Deep cell phenotyping and spatial analysis of multiplexed imaging with TRACERx-PHLEX

Affiliations

Deep cell phenotyping and spatial analysis of multiplexed imaging with TRACERx-PHLEX

Alastair Magness et al. Nat Commun. .

Abstract

The growing scale and dimensionality of multiplexed imaging require reproducible and comprehensive yet user-friendly computational pipelines. TRACERx-PHLEX performs deep learning-based cell segmentation (deep-imcyto), automated cell-type annotation (TYPEx) and interpretable spatial analysis (Spatial-PHLEX) as three independent but interoperable modules. PHLEX generates single-cell identities, cell densities within tissue compartments, marker positivity calls and spatial metrics such as cellular barrier scores, along with summary graphs and spatial visualisations. PHLEX was developed using imaging mass cytometry (IMC) in the TRACERx study, validated using published Co-detection by indexing (CODEX), IMC and orthogonal data and benchmarked against state-of-the-art approaches.
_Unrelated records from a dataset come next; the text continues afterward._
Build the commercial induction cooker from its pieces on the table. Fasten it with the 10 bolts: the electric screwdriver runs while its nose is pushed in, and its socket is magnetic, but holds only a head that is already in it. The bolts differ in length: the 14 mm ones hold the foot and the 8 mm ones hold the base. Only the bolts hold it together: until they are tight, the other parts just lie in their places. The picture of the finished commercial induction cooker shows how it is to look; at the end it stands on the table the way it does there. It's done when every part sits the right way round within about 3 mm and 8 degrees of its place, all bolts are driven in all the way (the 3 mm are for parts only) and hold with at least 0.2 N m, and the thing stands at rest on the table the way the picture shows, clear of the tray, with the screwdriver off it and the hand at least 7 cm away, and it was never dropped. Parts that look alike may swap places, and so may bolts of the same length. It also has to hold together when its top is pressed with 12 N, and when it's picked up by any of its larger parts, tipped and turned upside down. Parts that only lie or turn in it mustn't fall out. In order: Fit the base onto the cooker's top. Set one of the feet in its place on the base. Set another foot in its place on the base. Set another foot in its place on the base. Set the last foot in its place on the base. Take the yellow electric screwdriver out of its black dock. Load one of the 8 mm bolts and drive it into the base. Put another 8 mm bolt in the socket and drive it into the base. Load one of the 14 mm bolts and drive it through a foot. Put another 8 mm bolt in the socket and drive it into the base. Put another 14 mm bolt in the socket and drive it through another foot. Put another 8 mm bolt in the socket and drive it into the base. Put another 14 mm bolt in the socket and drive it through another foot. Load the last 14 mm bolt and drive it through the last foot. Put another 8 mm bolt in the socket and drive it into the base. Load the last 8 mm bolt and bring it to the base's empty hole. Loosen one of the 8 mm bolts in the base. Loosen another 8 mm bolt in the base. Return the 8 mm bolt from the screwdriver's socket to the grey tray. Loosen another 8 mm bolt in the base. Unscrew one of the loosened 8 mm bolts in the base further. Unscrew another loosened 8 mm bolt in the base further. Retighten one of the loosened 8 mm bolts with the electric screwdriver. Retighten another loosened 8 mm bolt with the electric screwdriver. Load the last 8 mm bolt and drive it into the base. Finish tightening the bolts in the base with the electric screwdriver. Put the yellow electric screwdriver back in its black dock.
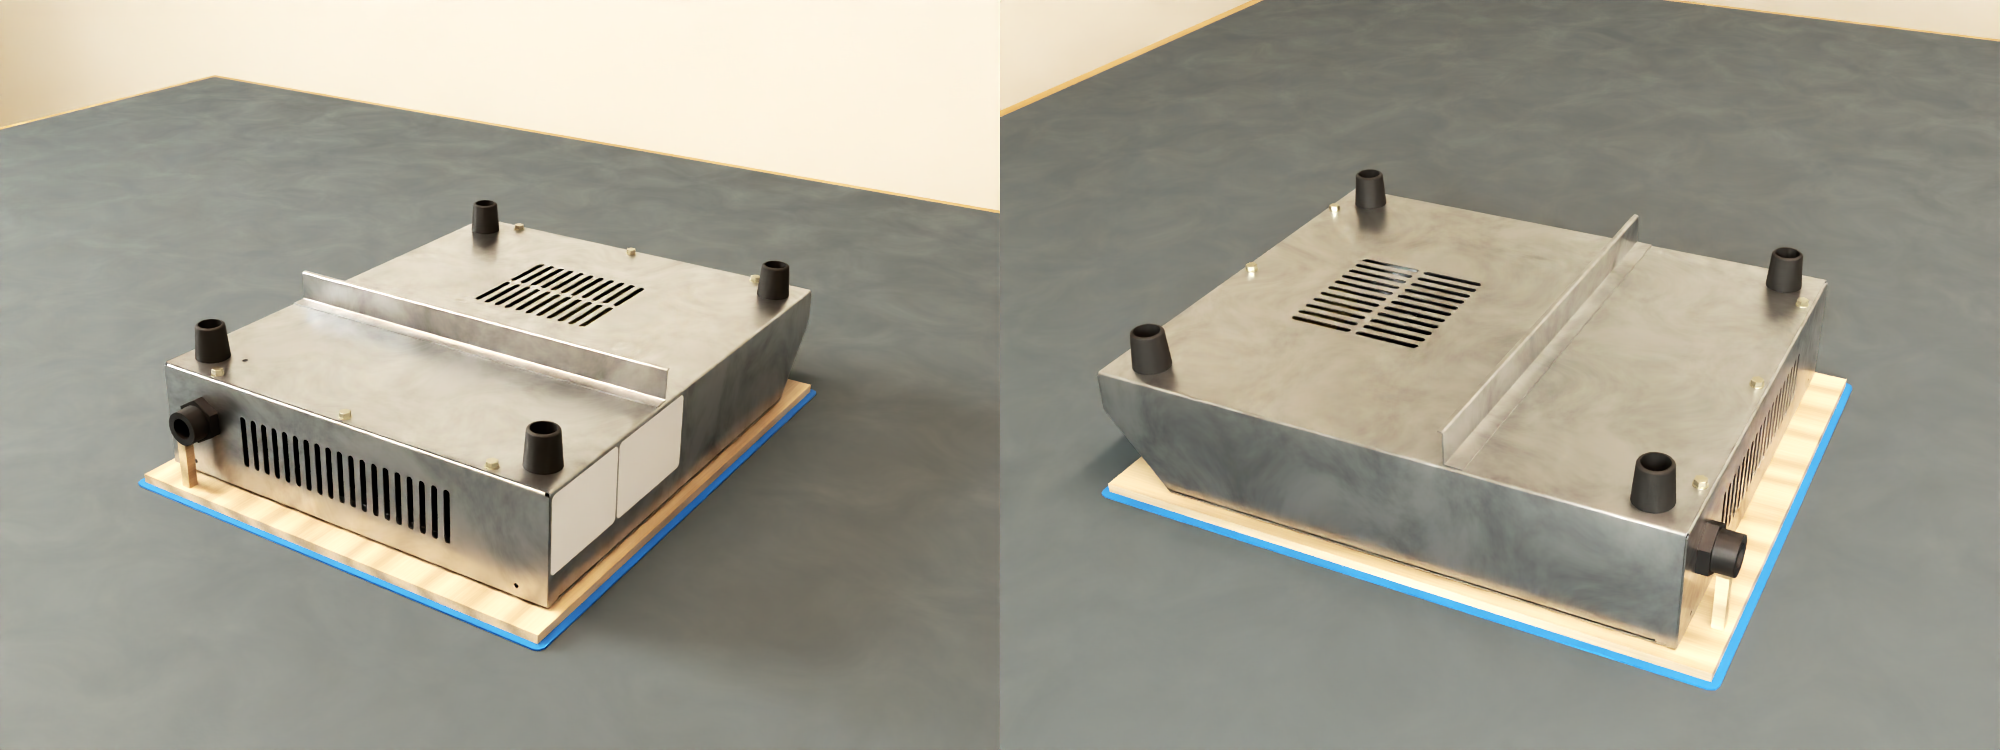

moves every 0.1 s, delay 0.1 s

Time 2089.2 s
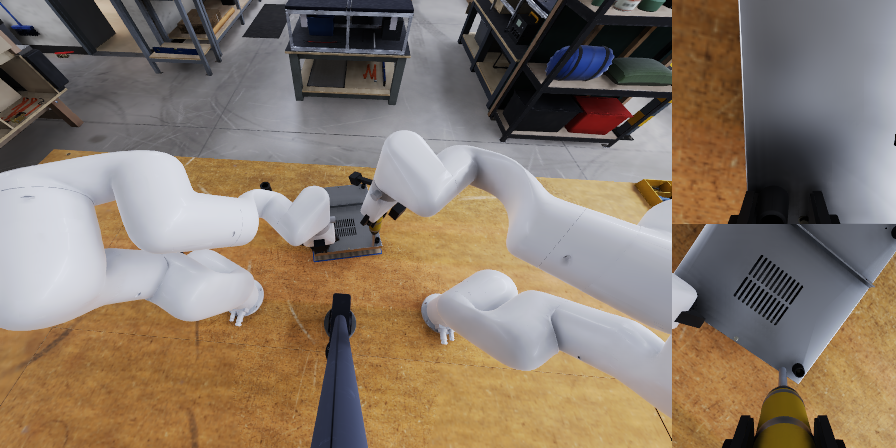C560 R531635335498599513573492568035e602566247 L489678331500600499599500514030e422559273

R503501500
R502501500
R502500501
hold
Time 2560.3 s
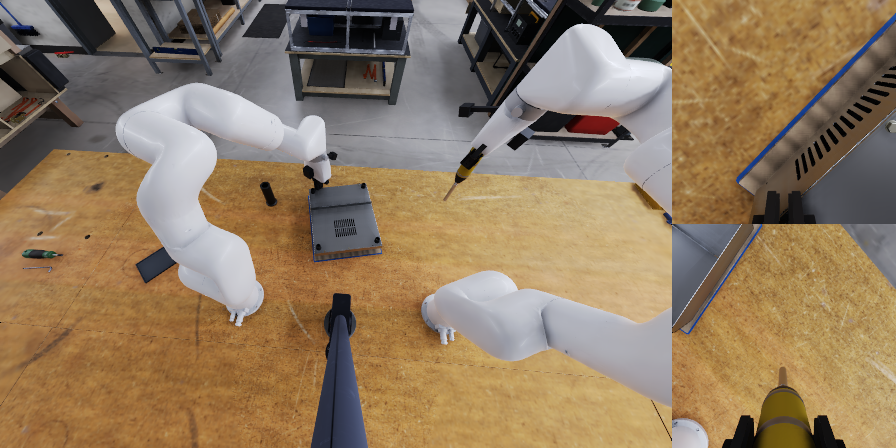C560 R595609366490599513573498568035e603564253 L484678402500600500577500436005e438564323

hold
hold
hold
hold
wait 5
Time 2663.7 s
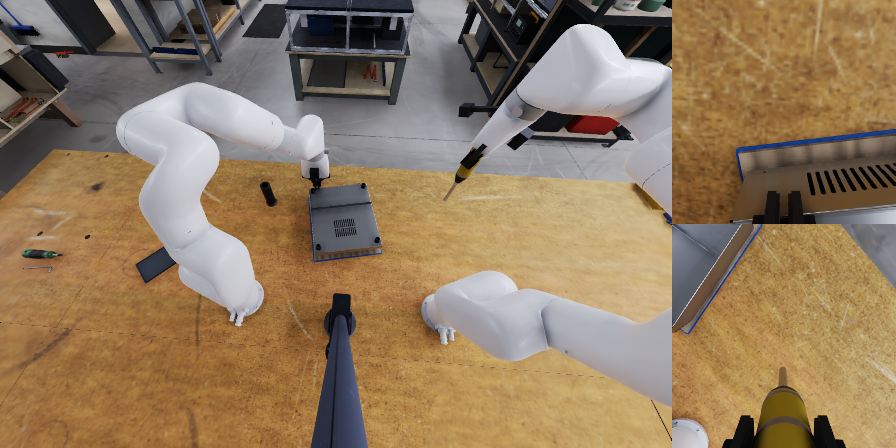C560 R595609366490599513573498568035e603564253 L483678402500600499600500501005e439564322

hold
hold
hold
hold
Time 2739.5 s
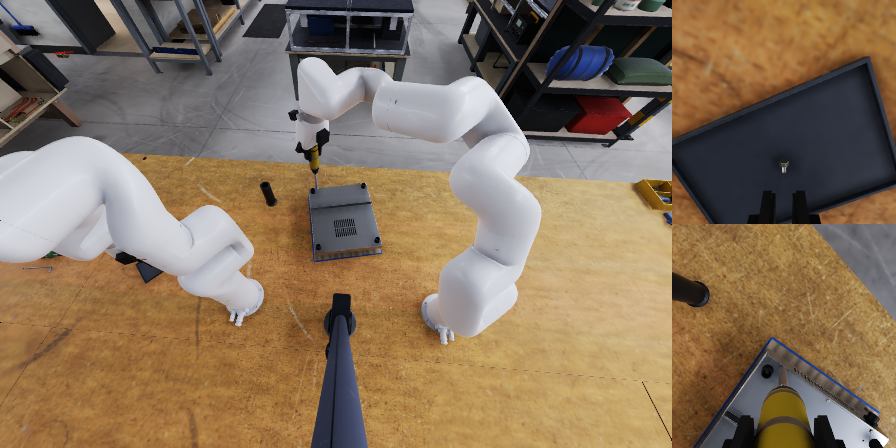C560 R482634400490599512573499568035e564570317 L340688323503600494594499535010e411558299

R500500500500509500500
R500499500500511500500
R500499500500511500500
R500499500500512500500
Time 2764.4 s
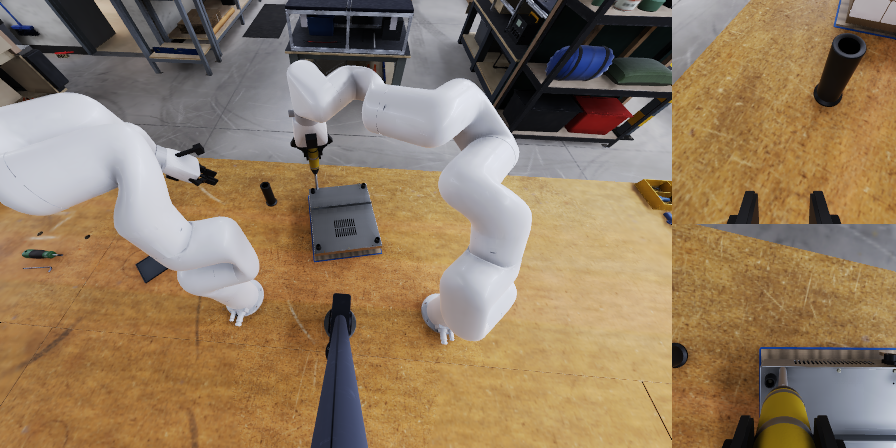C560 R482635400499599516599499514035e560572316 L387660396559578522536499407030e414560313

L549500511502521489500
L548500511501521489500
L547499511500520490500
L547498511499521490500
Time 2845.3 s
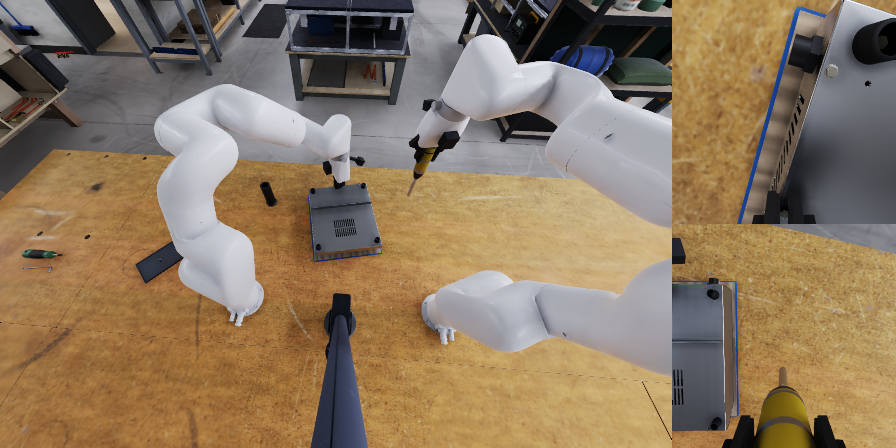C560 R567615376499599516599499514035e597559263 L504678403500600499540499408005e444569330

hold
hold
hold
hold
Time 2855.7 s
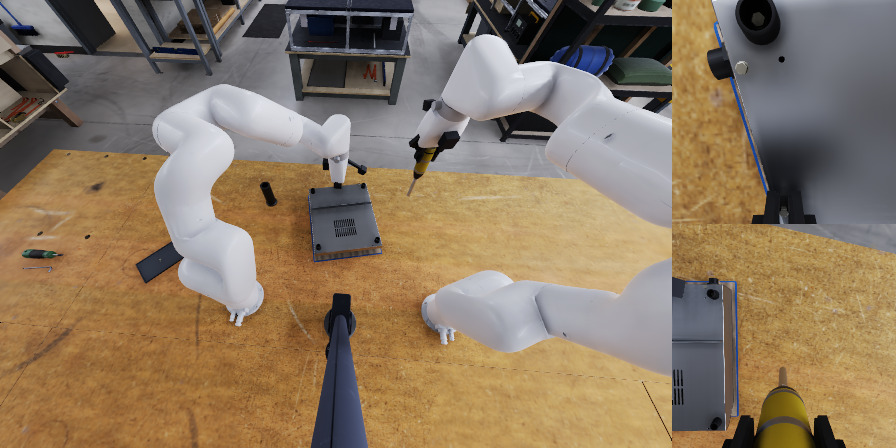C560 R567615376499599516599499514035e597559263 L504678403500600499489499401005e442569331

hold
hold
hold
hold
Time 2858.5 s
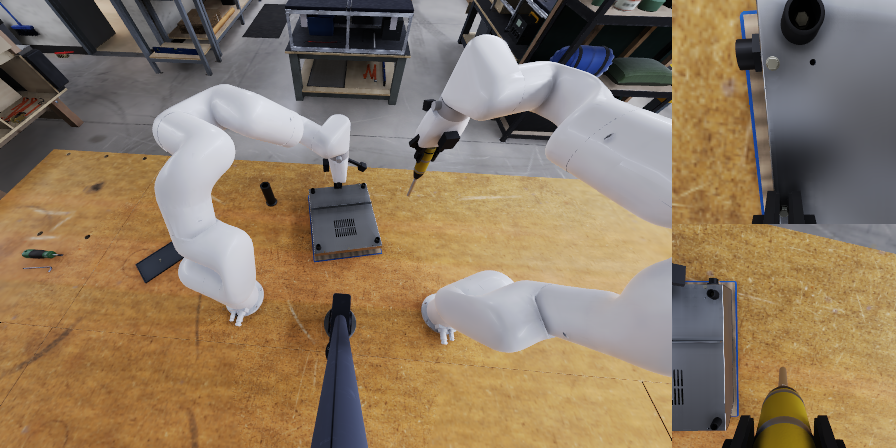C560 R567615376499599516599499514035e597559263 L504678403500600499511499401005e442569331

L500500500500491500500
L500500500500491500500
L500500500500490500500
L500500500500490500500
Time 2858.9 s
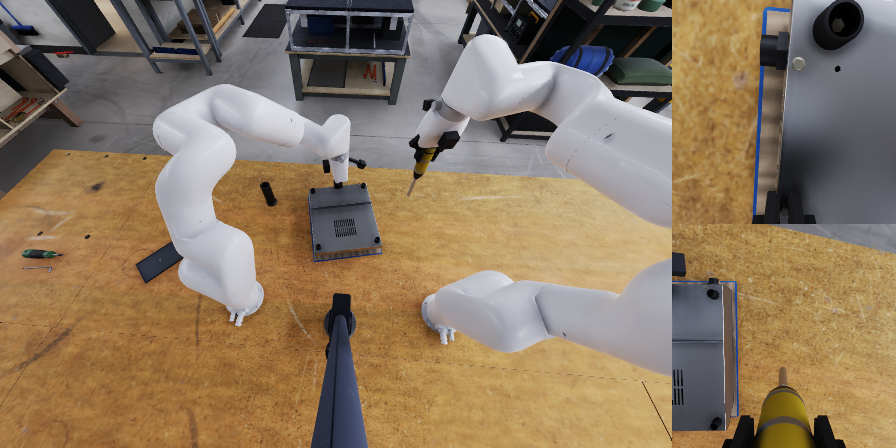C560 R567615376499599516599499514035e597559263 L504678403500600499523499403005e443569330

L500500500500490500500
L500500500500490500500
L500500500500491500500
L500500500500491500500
We evaluated its use on different tissue types, tissue fixation conditions, image sizes and antibody panels. As PHLEX is an automated and containerised Nextflow pipeline, manual assessment, programming skills or pathology expertise are not essential. PHLEX offers an end-to-end solution in a growing field of highly multiplexed data and provides clinically relevant insights.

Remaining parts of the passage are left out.